I'm writing a Spark job that downloads files from S3 that contains json lines, turns those into a DataSet and writes them to a Parquet file.
javaSparkContext.parallelize(files)
.foreach((VoidFunction<String>) file -> {
try {
List<String> jsons = Lists.newArrayList();
...
Dataset<String> eventsDS = spark.createDataset(jsons);
Dataset<Row> eventsDF = spark.read().json(eventsDS);
eventsDF.write().parquet("parquet/")
} catch (Exception ex) {
ex.printStackTrace();
}
});
The error at runtime when running on my laptop
java.lang.NullPointerException
at org.apache.spark.sql.SparkSession.sessionState$lzycompute(SparkSession.scala:128)

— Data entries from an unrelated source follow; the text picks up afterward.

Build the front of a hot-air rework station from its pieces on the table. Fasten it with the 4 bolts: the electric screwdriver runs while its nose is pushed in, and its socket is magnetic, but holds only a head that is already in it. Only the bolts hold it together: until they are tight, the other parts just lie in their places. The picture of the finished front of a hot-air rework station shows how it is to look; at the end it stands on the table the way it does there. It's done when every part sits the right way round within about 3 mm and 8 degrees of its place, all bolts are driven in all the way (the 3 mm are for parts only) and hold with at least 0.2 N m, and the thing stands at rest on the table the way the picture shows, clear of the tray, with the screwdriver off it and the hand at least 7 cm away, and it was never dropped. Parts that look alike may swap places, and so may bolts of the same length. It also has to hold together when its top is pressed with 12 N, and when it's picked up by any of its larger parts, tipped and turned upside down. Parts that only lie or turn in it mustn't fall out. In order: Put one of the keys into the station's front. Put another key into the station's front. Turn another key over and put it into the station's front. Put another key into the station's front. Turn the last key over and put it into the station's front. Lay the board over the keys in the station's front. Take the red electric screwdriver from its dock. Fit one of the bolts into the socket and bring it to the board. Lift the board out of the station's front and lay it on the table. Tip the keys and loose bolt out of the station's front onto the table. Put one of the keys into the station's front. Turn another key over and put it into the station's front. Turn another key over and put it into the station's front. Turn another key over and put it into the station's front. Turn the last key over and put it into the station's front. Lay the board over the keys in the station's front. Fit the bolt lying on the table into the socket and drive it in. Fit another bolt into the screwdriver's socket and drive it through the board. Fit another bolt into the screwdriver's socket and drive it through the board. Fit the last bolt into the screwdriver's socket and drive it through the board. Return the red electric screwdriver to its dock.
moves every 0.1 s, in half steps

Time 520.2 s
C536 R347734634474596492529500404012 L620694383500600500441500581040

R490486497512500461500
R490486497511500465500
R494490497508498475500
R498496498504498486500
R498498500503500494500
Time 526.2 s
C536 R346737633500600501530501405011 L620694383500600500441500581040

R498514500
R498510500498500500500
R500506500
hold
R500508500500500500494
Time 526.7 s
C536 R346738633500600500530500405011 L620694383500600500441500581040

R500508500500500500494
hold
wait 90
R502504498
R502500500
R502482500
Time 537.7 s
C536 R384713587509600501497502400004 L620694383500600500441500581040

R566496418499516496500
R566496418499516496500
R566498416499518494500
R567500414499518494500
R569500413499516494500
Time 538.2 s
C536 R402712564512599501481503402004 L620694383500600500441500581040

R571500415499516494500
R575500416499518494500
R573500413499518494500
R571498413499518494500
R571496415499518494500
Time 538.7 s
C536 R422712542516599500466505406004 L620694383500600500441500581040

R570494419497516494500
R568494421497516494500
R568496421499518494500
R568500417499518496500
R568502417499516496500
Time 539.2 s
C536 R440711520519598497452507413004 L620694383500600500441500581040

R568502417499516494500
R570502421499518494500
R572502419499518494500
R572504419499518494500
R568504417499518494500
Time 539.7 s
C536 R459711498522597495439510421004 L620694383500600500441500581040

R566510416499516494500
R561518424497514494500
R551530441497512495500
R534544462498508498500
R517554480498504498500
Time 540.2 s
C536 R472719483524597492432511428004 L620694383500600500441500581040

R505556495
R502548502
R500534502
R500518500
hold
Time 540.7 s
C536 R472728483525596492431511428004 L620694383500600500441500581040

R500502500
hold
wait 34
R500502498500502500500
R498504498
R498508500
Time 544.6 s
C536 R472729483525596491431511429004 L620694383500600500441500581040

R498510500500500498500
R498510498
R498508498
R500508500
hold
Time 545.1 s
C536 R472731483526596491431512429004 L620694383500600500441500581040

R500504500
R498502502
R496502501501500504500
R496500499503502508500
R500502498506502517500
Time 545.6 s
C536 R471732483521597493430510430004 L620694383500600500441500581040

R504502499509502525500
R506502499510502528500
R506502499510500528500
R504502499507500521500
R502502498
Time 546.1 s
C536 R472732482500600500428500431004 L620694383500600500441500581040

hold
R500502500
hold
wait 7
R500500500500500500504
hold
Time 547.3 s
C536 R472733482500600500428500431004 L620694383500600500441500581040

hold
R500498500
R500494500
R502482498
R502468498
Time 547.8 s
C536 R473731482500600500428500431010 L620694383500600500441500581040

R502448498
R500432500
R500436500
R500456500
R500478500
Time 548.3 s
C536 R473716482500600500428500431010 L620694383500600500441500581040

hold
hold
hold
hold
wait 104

at org.apache.spark.sql.SparkSession.sessionState(SparkSession.scala:126)
at org.apache.spark.sql.Dataset.<init>(Dataset.scala:170)
at org.apache.spark.sql.Dataset$.apply(Dataset.scala:61)
at org.apache.spark.sql.SparkSession.createDataset(SparkSession.scala:457)
at org.apache.spark.sql.SparkSession.createDataset(SparkSession.scala:494)
at com.amazon.mobiletargeting.ParquetExporter.lambda$export$faf5744a$1(ParquetExporter.java:166)
My question was down voted under the pretext that its a duplicate of Why does this Spark code make NullPointerException?
I updated the comment below saying that my Spark dataSets aren't being created in the context of UDFs but inside a forEach on an RDD.
Any advise is highly appreciated! Ranjit